Thanks to College Professor5
I read this book as part of my women's studies class and want to thank my professor, Marlene Howell, for leading me and my classmates to this book several years ago. This book really opened my eyes to two worlds that I, as a boring, straight, Presbyterian girl, had always been fascinated by: Judaism and Lesbianism. Newman structures her book so that each of the stories represents one candle on the Hannakah menorah, revealing each woman's fears and issues as they come to terms with their sexuality, religious, and personal issues such as sexual abuse. There are reflections on the Holocaust and discrimination against Jews and homosexuals. While Newman helped me to reflect on my own sexuality, and to discover my own love for other women-without erotic details-you don't need to be bi, lesbian, or Jewish to take something away from this book.

Funny, Moving, Enjoyable5
This is a collection of stories that offer a fresh perspective on current issues of homosexuality and anti-Semitism. It lends a unique voice to those experiencing growing pains and self-discovery. In these stories characters anxiously discover their lesbian identities while beginning to understand, and finally to embrace, their Jewish heritage.

These nine stories add a dose of humor while confronting the issues of our time like AIDS, and issues that have been around for centuries like mother-daughter misunderstandings. Ms. Newman's characters are just a bit crazy but this helps to transfer the story from the pages to memory.
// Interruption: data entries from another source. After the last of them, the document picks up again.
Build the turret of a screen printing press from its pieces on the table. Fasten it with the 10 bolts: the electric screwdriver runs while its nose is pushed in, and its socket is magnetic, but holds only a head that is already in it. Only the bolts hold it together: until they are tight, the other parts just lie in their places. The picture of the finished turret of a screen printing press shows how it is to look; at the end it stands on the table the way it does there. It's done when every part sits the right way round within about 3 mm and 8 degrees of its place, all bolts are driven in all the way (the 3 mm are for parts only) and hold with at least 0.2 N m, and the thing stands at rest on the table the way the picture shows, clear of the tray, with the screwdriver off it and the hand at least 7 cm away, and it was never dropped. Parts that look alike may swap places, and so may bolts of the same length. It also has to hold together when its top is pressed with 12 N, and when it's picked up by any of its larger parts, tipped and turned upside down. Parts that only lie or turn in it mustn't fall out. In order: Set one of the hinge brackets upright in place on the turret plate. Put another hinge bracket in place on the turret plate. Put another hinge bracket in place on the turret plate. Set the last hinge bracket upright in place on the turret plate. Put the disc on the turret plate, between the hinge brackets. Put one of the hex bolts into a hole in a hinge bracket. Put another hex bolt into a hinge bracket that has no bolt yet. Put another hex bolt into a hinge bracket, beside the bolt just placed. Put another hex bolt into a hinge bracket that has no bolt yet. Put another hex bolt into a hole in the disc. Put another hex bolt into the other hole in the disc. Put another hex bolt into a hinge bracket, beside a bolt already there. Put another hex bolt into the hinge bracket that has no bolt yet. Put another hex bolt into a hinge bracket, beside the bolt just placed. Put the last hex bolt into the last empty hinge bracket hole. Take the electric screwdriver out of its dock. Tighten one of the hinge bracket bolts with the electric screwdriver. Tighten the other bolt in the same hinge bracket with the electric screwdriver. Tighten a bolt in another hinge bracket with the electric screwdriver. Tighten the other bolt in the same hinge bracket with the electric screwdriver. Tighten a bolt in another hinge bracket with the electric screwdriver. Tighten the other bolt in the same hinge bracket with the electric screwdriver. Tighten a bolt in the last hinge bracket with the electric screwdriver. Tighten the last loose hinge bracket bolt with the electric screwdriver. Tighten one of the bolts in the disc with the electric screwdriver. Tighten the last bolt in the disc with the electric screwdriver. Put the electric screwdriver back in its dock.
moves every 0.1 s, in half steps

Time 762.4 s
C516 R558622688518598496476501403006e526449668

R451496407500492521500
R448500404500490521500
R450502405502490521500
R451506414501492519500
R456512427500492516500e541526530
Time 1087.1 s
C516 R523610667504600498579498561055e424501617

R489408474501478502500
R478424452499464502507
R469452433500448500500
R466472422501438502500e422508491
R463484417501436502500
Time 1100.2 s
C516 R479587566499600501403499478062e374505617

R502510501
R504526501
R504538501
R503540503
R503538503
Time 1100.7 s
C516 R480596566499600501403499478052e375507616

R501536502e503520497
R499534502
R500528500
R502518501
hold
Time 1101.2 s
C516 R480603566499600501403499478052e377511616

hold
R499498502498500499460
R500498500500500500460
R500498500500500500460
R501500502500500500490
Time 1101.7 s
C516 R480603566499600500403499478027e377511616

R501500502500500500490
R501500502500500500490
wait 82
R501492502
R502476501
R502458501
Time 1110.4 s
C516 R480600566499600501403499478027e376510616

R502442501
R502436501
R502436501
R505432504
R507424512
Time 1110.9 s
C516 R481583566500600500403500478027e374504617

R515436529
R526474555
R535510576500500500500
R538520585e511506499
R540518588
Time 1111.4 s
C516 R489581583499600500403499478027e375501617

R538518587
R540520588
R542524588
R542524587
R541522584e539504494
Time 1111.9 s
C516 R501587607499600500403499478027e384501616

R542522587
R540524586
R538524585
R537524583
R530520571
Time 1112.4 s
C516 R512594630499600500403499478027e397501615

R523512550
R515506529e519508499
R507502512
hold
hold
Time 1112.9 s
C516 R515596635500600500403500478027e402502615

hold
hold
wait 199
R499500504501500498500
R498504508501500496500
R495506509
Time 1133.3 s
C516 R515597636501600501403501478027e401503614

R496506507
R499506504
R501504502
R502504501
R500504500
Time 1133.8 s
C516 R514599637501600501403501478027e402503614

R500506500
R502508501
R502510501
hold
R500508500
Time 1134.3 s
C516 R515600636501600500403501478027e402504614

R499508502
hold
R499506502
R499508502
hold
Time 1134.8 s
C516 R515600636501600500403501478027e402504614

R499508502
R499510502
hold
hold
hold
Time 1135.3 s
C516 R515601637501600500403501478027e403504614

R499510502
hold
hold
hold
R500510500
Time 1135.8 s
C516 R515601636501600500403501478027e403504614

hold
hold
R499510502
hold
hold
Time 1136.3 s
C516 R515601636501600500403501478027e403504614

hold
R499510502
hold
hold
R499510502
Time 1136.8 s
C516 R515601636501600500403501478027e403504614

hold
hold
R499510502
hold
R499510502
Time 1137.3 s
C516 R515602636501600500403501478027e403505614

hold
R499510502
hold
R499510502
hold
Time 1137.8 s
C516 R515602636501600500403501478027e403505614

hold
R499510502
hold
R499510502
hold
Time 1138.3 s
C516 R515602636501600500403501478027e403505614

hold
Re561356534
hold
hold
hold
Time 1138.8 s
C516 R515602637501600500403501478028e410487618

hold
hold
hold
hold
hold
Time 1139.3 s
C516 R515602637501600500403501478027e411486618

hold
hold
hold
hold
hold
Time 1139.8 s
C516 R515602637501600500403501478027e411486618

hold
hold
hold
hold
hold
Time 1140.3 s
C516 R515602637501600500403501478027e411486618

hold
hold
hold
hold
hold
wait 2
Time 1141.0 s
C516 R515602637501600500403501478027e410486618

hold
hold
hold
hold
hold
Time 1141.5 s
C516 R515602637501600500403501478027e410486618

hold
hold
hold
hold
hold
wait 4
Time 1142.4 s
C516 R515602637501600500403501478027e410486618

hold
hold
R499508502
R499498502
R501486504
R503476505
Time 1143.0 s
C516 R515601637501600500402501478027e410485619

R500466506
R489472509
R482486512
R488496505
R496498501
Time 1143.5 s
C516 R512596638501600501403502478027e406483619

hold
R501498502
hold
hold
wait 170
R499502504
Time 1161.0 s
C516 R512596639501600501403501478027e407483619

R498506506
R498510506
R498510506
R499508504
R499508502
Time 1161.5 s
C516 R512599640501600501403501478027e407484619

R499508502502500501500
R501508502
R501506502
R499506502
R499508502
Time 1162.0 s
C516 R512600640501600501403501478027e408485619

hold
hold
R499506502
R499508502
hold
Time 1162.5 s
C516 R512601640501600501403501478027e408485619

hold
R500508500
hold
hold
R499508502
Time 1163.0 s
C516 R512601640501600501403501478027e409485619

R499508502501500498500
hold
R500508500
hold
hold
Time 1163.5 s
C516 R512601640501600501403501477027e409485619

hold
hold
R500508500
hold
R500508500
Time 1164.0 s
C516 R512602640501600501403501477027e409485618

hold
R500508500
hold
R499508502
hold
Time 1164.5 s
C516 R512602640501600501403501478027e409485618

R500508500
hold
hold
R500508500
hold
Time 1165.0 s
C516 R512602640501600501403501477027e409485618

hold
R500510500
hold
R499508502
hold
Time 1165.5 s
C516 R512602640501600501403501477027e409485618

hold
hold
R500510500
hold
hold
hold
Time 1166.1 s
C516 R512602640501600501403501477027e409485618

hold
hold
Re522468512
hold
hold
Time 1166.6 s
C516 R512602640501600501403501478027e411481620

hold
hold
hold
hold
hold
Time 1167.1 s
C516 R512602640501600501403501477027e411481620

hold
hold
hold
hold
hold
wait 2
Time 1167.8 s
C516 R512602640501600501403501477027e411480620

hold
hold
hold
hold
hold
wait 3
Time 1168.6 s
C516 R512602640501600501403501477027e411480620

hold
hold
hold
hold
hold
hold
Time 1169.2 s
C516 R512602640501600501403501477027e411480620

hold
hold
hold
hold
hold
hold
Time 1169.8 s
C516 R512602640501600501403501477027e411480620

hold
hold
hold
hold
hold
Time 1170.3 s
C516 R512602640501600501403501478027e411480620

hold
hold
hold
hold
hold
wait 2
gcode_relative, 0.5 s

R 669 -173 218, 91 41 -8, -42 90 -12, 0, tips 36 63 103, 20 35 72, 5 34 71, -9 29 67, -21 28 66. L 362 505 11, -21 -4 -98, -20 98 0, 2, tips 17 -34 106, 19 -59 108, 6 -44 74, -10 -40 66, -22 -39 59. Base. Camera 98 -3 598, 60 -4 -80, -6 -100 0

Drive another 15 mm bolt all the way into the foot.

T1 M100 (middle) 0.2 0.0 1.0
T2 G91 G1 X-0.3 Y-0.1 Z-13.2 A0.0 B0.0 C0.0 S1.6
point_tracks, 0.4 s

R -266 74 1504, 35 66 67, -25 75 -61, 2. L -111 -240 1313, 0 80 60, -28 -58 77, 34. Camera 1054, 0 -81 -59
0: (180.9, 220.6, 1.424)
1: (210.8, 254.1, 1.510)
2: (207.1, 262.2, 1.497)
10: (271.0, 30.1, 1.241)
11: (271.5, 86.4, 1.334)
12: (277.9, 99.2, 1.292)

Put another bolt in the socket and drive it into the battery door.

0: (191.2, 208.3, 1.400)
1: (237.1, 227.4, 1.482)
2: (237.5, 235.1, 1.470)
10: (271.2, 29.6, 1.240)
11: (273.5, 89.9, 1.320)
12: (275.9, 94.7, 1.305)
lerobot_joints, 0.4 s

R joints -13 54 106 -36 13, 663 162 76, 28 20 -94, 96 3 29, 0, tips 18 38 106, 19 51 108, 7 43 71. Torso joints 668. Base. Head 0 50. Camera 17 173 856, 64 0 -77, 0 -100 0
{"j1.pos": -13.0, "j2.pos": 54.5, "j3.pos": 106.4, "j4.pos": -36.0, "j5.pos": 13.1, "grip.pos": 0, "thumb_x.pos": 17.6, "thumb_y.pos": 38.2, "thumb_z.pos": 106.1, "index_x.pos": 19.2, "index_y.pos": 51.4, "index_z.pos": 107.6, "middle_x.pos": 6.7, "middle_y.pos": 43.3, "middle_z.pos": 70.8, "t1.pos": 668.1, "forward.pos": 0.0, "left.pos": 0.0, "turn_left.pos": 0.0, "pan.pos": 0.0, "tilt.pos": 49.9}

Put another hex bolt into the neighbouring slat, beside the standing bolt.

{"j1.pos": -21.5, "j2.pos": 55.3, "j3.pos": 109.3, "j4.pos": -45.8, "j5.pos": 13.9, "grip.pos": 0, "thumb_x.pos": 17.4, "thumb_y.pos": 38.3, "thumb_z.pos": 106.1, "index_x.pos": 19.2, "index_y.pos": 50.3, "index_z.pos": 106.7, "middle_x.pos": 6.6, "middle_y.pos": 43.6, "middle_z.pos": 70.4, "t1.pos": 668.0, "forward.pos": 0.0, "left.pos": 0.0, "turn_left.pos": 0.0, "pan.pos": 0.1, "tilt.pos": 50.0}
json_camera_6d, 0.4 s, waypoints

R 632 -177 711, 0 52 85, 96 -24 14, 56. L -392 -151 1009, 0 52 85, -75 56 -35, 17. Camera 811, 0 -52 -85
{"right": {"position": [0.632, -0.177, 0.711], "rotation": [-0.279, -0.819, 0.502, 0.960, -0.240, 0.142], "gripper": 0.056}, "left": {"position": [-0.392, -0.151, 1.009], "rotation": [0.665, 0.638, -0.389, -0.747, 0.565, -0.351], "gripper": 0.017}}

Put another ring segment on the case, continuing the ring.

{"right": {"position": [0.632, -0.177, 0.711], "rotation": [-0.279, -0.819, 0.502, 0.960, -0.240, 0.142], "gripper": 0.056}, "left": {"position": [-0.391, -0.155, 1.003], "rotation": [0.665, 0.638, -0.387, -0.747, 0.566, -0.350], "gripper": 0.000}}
A moving collection of stories5
"A Letter to Harvey Milk," by Leslea Newman, is a collection of 9 stories that explores what it means to be Jewish and lesbian in America. The book includes a glossary of the many Yiddish terms used in the stories.

Newman deals with a number of issues throughout the book: the AIDS crisis, President Reagan's controversial visit to Bitburg, the legacy of the Holocaust, religious chauvinism, "coming out" to parents, preservation of the Yiddish language, and more. Some of her issues seem a bit obvious and even forced, but overall she handles the material effectively.

I found the best story in the collection to be the title story; it's about the relationship between an elderly Jewish man and his writing teacher, a young Jewish lesbian. Also impressive is "The Gift," which consists of snapshots of a woman's life from age 5 to adulthood. "Something Shiny" tells the story of a woman's participation in a lesbian & gay march on Washington. Although much of the book has a dated feel, overall the collection is very moving, and Newman effectively uses touches of humor to offset the seriousness of much of her subject matter. For interesting companion texts, try "Rubyfruit Jungle," by Rita Mae Brown, and "Zami," by Audre Lorde.